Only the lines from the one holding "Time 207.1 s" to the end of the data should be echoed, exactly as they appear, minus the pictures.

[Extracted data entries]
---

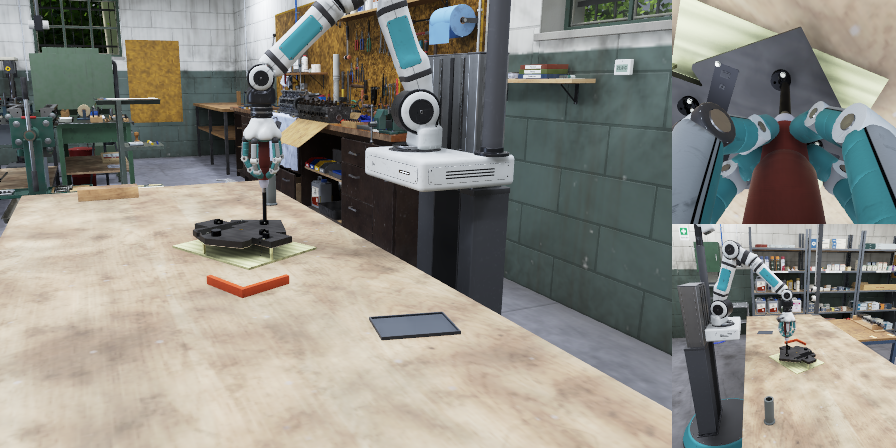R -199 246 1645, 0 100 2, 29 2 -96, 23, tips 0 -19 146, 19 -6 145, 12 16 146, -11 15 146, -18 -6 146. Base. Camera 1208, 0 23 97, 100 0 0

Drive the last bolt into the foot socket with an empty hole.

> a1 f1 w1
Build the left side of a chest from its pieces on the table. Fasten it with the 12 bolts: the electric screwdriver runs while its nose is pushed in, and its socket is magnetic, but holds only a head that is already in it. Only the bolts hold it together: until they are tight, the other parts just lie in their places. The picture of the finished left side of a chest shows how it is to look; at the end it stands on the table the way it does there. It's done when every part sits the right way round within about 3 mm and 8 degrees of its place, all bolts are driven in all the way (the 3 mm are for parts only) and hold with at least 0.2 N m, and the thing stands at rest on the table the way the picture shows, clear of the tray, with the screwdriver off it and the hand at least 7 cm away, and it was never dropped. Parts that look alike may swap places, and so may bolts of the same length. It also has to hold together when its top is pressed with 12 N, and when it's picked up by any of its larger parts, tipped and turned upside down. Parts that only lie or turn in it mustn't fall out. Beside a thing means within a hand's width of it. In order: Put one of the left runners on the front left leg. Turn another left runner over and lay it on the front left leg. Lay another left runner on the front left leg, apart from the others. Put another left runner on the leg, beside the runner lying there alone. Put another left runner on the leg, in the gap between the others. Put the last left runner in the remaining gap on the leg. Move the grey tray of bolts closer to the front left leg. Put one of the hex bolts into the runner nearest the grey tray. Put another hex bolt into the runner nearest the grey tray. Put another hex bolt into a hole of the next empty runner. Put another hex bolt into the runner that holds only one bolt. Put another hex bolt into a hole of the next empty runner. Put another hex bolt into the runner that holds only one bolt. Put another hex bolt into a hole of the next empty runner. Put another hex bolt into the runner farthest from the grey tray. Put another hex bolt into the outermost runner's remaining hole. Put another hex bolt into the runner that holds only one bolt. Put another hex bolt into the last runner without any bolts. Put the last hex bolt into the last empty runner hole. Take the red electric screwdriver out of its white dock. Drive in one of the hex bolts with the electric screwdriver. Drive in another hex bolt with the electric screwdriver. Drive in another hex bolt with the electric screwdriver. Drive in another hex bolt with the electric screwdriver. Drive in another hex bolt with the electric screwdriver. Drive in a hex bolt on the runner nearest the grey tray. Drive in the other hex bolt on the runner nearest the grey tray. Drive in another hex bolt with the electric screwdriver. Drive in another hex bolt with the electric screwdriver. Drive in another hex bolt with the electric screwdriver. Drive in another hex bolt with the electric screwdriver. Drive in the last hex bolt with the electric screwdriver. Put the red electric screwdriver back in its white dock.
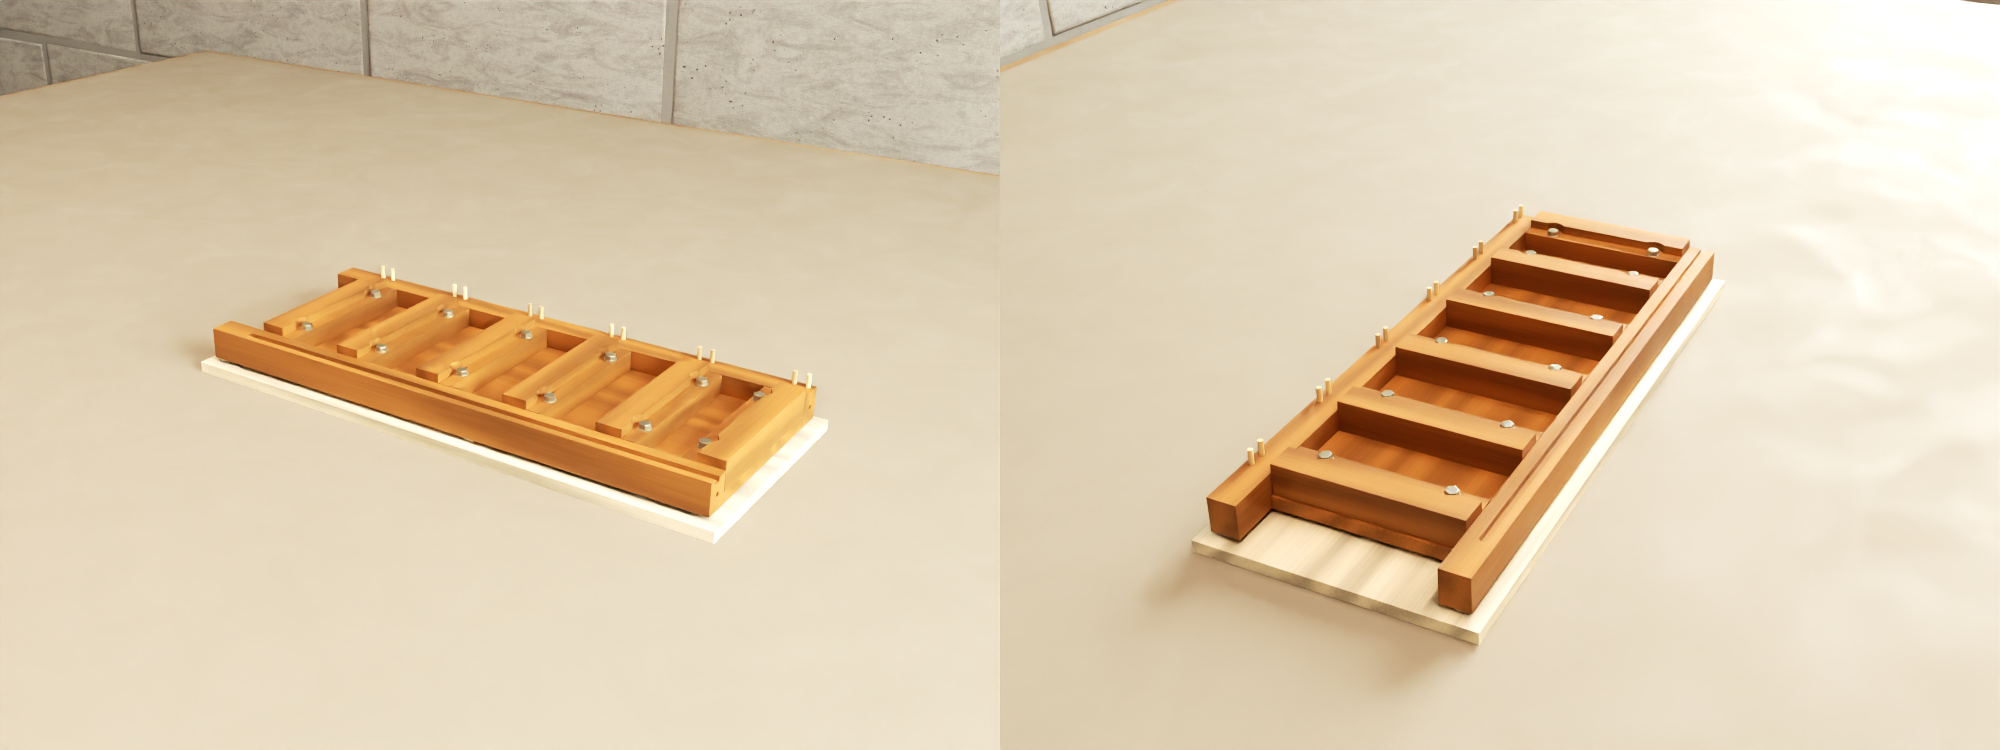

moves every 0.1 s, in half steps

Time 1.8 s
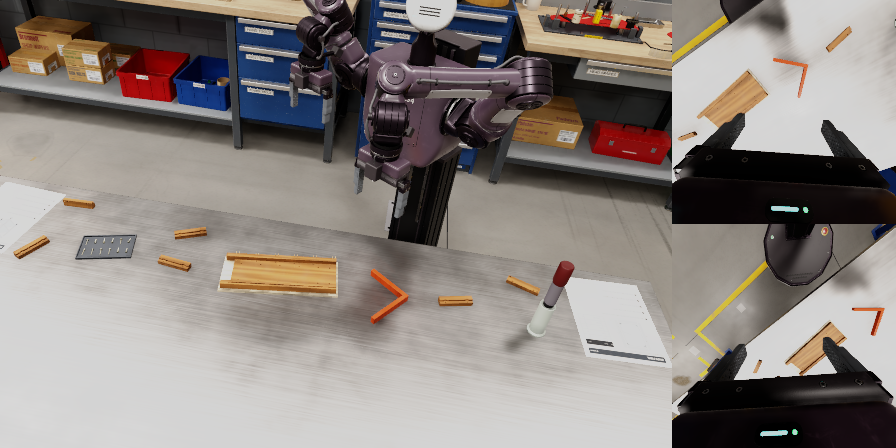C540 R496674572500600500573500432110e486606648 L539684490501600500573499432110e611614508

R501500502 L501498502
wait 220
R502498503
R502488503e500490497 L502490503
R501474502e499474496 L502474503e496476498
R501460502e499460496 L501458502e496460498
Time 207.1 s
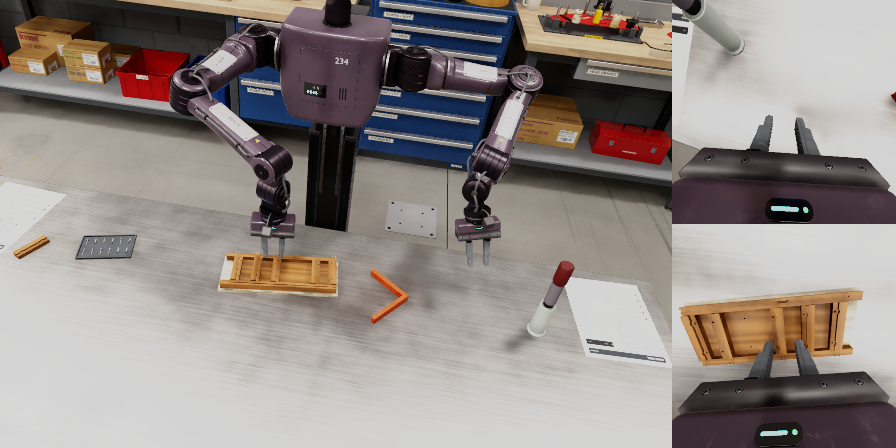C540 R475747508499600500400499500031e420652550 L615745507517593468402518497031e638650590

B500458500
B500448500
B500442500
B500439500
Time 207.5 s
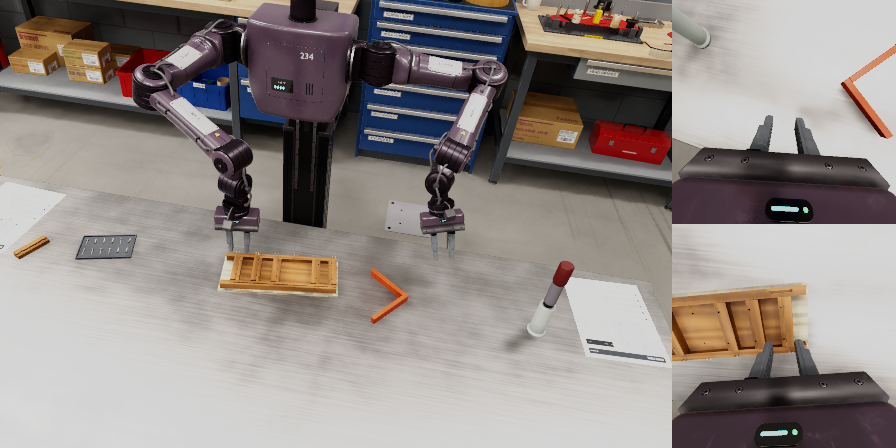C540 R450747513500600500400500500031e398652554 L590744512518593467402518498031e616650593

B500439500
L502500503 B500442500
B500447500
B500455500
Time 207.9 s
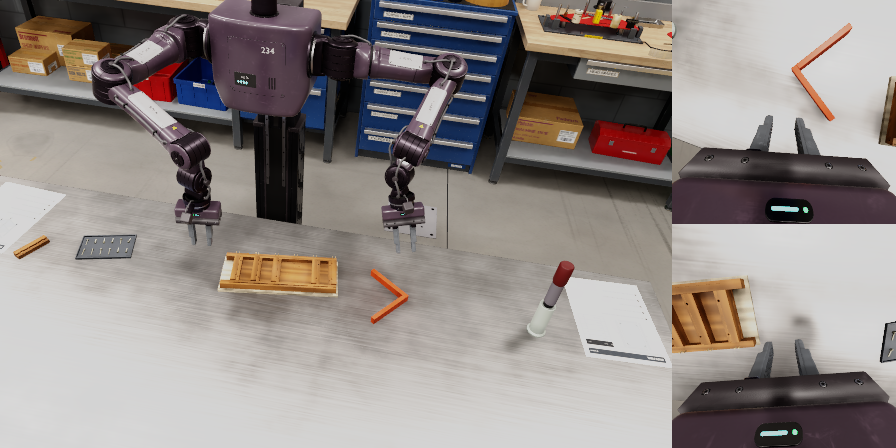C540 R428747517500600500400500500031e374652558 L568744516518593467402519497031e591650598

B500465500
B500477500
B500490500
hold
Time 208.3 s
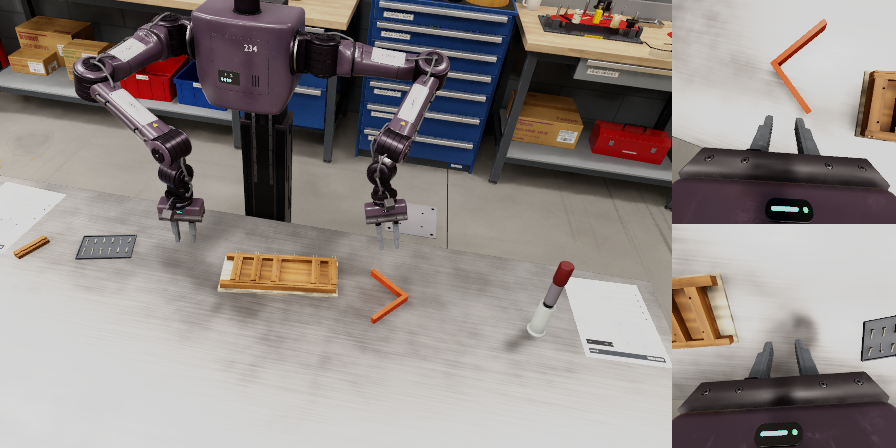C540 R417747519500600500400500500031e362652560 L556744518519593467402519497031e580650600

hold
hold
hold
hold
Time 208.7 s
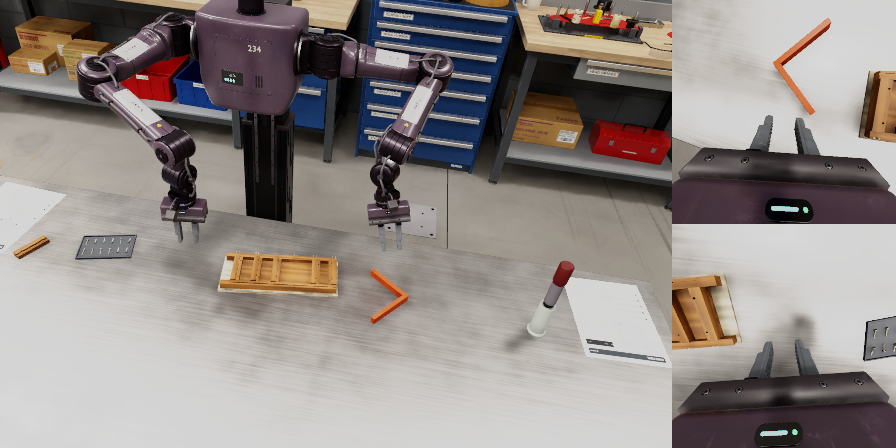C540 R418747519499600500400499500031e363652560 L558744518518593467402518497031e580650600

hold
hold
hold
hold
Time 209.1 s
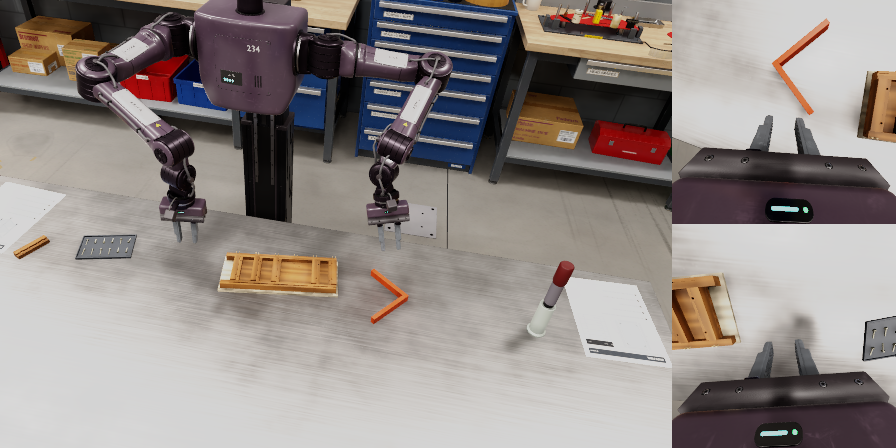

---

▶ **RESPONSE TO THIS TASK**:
Time 207.1 s
C540 R475747508499600500400499500031e420652550 L615745507517593468402518497031e638650590

B500458500
B500448500
B500442500
B500439500
Time 207.5 s
C540 R450747513500600500400500500031e398652554 L590744512518593467402518498031e616650593

B500439500
L502500503 B500442500
B500447500
B500455500
Time 207.9 s
C540 R428747517500600500400500500031e374652558 L568744516518593467402519497031e591650598

B500465500
B500477500
B500490500
hold
Time 208.3 s
C540 R417747519500600500400500500031e362652560 L556744518519593467402519497031e580650600

hold
hold
hold
hold
Time 208.7 s
C540 R418747519499600500400499500031e363652560 L558744518518593467402518497031e580650600

hold
hold
hold
hold
Time 209.1 s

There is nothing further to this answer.